8. How long do retorts last?

If properly maintained, retorts can last for decades. Retorts are typically made from either carbon steel or stainless steel. Rust (oxidation) will deteriorate the former while stress corrosion cracking (SCC) causes expensive or irreparable damage to stainless steel vessels. SCC is caused by having high concentration of chlorides in the cooling water which will negatively react with stainless steel at high temperatures and pressures, particularly attacking the material at high stress points (i.e.: weld joints). Improperly installed retorts (i.e.: restricting expansion and contraction as the vessel heats and cools) can also cause damage to the retort and/or retort door(s).

9. How are containers moved through a retort operation?

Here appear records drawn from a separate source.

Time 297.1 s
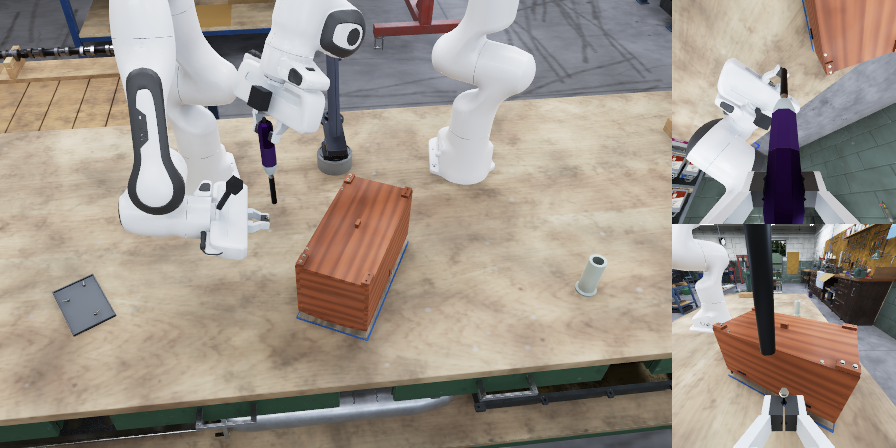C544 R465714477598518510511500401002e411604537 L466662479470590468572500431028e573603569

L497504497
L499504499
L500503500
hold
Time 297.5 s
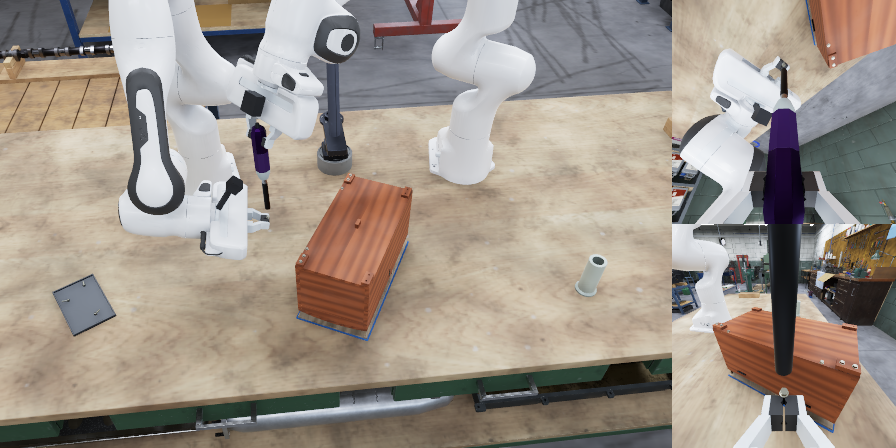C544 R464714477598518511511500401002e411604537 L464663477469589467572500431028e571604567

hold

In a batch retort operation, the type of material handling equipment needed is determined by the type and volume of containers moving through it. Rigid containers such as cans and glass bottles/jars are loaded into baskets by sweep-type loaders and unloaders. Fragile and semi-rigid containers such as pouches and plastic bowls, cups, trays or pouches are loaded into retort trays by robotic systems or gantry-type loaders/unloaders. Plastic bottles are loaded and unloaded from baskets and specialized cartridge like trays by fragile container handling systems. Depending on the throughput needs and the diameter of the retorts, the product is either manually moved to and from the retorts by multiple operators pushing baskets or tray stacks of product on carts/trolleys. Or automatically transported to and from the retorts and loading and unloading system by specialized conveyors and/or shuttles, thus making the entire retort room fully automated and capable of being operated by one or two people.

10. How can retort processing be more sustainable?

There is really no way of getting around the fact that retorts consume large amounts of energy (heating) and water (cooling). There are however ways to “recycle” these resources in most cases. For example, Steam Heat Recovery Systems recapture the steam vented during the vent stage of a steam retort, thus creating a hot water source that can be used elsewhere in the plant. Water Recovery Systems reuse the hot and temperate water that is used to cool the product after the heating steps of a retort process.